Shocked at Blue’s angry action, he watched clouds of red bloom from an arm hanging limply at his side and knew he had little time left. He searched frantically for Coy, but couldn’t find him, and felt relief he wasn’t in the water. Boone was alone, which was the way it should be, and those cursed vines had wrapped around his boots. As they pulled him steadily downward, he thrashed in defiance until he felt a strong grip on his arm. Coy?
A familiar face came into view. Coy was there after all. He’d found him, and Boone was both happy and terrified to see him. His friend tried to pull him free—tried his best to save him—but like so many times before, it was no use. Boone’s fate was sealed, and he watched Coy mouth some words he couldn’t make out before the man’s lips touched his. He felt the sweet warmth of them despite the coldness of the water, and closed his eyes as dark hair caressed his face. He was happy in that moment and wished it could last forever, but knew his life was already over.

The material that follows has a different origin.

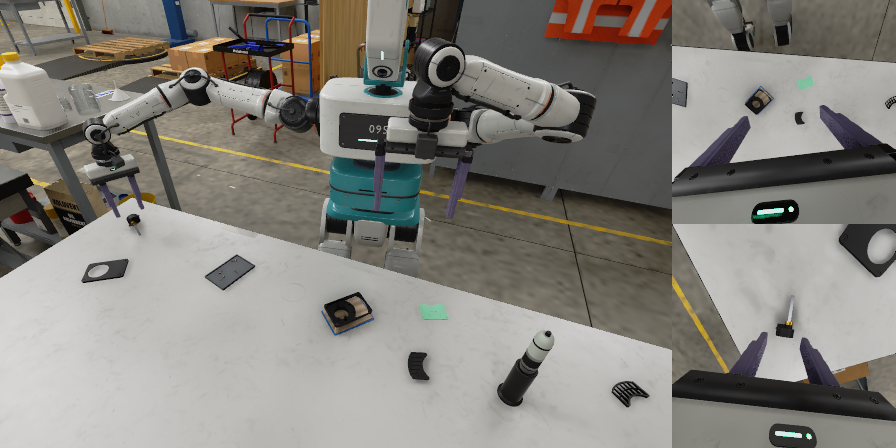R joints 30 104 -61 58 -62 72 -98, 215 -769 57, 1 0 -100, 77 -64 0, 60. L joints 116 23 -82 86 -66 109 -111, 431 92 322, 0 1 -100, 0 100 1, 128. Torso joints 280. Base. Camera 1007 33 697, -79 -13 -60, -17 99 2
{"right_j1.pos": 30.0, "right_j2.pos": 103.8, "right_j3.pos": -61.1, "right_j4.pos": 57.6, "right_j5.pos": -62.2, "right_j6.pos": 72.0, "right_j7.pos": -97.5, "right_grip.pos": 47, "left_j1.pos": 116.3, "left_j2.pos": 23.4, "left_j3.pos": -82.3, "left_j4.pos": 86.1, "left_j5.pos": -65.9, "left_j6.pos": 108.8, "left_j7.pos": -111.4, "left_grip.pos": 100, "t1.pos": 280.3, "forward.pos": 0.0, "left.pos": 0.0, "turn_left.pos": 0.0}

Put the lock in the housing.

When he reopened his eyes, the warmth was gone and Coy was floating away from him, his body trapped in the branches of a slowly rolling tree. As it rotated, they held him like arms that wouldn’t let go. Coy was trapped same as he was, and he looked terrible sad as he his eyes searched out Boone’s.
Boone screamed and screamed as the tree sped up and sunk out of sight… and woke in a panic. “Coy!”
“I’m right here, Boone… I’m with you, you hearing me?”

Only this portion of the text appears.